Desde el arribo de Norma Lucía Piña Hernández a la presidencia de la Suprema Corte de Justicia de la Nación (SCJN), el Poder Judicial sufre un deterioro agudo y acelerado que casi cada día obliga a informar acerca de un nuevo atentado de dicha rama del Estado contra la legalidad y la institucionalidad democrática. El martes pasado, la ministra implementó un ajuste a la estructura orgánica del máximo tribunal para concentrar en una nueva coordinación las labores de administración, seguridad, logística y protocolo. Al frente de este superórgano colocó a Ricardo Márquez Blas, quien fue director general de Planeación y luego encargado de despacho del Sistema Nacional de Seguridad Pública bajo las órdenes de Genaro García Luna, preso en Estados Unidos por múltiples cargos de narcotráfico.
El miércoles pasado, la segunda sala de la SCJN concedió al Instituto Nacional de Transparencia, Acceso a la Información y Protección de Datos Personales (INAI) una suspensión para que su pleno pueda sesionar con sólo cuatro comisionados, pese a que el artículo 33 de la Ley Federal de Transparencia y Acceso a la Información Pública establece de manera explícita que las sesiones de su instancia superior de dirección únicamente serán válidas con la asistencia de cuando menos cinco comisionados. El inexplicable fallo aprobado por los ministros Javier Laynez Potisek, Luis María Aguilar Morales y Alberto Pérez Dayán creará una cascada de consecuencias indeseables, pues todas las resoluciones adoptadas por el pleno incompleto del INAI serán flagrantemente ilegales y, por tanto, nulas de origen.
El mencionado Aguilar Morales ha tenido un protagonismo personal en la debacle de la Suprema Corte.

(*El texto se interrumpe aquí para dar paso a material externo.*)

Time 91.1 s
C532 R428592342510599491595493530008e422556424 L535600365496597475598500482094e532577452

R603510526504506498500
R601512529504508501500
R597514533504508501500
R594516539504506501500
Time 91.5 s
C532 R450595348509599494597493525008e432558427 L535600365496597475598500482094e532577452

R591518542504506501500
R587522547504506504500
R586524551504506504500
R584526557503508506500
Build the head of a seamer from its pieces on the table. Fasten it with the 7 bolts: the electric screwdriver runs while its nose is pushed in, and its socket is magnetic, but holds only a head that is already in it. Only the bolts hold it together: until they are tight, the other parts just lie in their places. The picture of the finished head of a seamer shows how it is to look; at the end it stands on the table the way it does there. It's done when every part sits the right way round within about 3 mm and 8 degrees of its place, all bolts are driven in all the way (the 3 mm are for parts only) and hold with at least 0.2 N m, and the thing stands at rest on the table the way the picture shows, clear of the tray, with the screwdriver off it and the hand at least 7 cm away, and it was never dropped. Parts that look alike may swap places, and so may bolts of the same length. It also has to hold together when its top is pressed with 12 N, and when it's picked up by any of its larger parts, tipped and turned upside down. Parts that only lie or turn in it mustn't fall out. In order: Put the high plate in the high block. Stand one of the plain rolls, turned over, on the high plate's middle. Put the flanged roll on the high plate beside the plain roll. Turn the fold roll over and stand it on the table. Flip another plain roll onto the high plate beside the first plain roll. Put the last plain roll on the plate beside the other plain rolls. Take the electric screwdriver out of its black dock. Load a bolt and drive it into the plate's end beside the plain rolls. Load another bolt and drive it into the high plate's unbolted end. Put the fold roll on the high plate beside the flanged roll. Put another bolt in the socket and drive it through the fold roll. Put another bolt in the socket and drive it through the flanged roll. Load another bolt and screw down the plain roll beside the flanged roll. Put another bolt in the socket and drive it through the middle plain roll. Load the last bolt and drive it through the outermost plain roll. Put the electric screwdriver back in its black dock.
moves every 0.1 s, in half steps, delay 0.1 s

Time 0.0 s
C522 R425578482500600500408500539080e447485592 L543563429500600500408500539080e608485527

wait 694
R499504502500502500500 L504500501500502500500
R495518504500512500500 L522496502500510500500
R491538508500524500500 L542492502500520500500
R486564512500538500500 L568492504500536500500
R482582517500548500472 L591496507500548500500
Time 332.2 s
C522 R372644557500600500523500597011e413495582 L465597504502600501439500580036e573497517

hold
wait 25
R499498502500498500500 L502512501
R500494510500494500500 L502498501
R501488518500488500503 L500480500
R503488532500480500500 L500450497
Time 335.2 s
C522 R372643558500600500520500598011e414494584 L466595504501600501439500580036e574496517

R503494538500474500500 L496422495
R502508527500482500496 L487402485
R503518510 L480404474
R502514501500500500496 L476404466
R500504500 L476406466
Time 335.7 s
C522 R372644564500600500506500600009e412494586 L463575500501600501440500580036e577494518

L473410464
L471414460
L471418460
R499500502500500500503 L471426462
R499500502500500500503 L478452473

También el miércoles 23, introdujo en el orden del día de la segunda sala un proyecto que proponía destituir al presidente Andrés Manuel López Obrador si el mandatario no ratifica que una integrante de la sala regional del Tribunal Federal de Justicia Administrativa permanezca en su puesto una década adicional a la que ya cumplió. La moción, retirada por el propio Aguilar antes de que llegara a discutirse, sólo puede interpretarse como una reacción vengativa y visceral a los cuestionamientos planteados por el presidente López Obrador, quien hizo del conocimiento público el doble rasero aplicado por el ministro al procesar los asuntos que llegan a sus manos.
En la conferencia de prensa matutina, el titular del Ejecutivo ejemplificó que Aguilar Morales requirió apenas 48 horas para conceder al gobierno panista del estado de Chihuahua un amparo que priva de libros de texto gratuitos a todos los estudiantes de educación básica de la entidad, pero ha mantenido paralizado por ocho meses el caso de una empresa que adeuda 25 mil millones de pesos al fisco. Llama la atención que este expediente permanezca inmovilizado cuando fue el mismo ex presidente de la Suprema Corte quien lo atrajo, lo que indica (o debería indicar) una voluntad de atenderlo.
A esta cadena de despropósitos se suman los centenares de resoluciones en las que varios togados determinaron no vincular a proceso penal, cambiaron medidas cautelares, calificaron las detenciones de ilegales, reclasificaron delitos graves por otros menos penados, se opusieron a aplicar la prisión preventiva oficiosa y dictaron sentencias absolutorias a los acusados de crímenes de alto impacto social; así como las sentencias que han interferido de manera cuestionable, cuando no francamente indebida, en las labores del Legislativo y el Ejecutivo, siempre en perjuicio del interés nacional.
Puestos en perspectiva, los hechos imponen la conclusión de que las aberraciones jurídicas reseñadas no son errores ni descuidos puntuales, sino que forman parte de una confrontación deliberada y estructurada que se dirige contra el gobierno federal, pero que inflige un daño perdurable al conjunto de la sociedad mexicana. En su configuración actual, el Poder Judicial es un generador de violencia e impunidad que supone una pesada rémora para el desarrollo del país.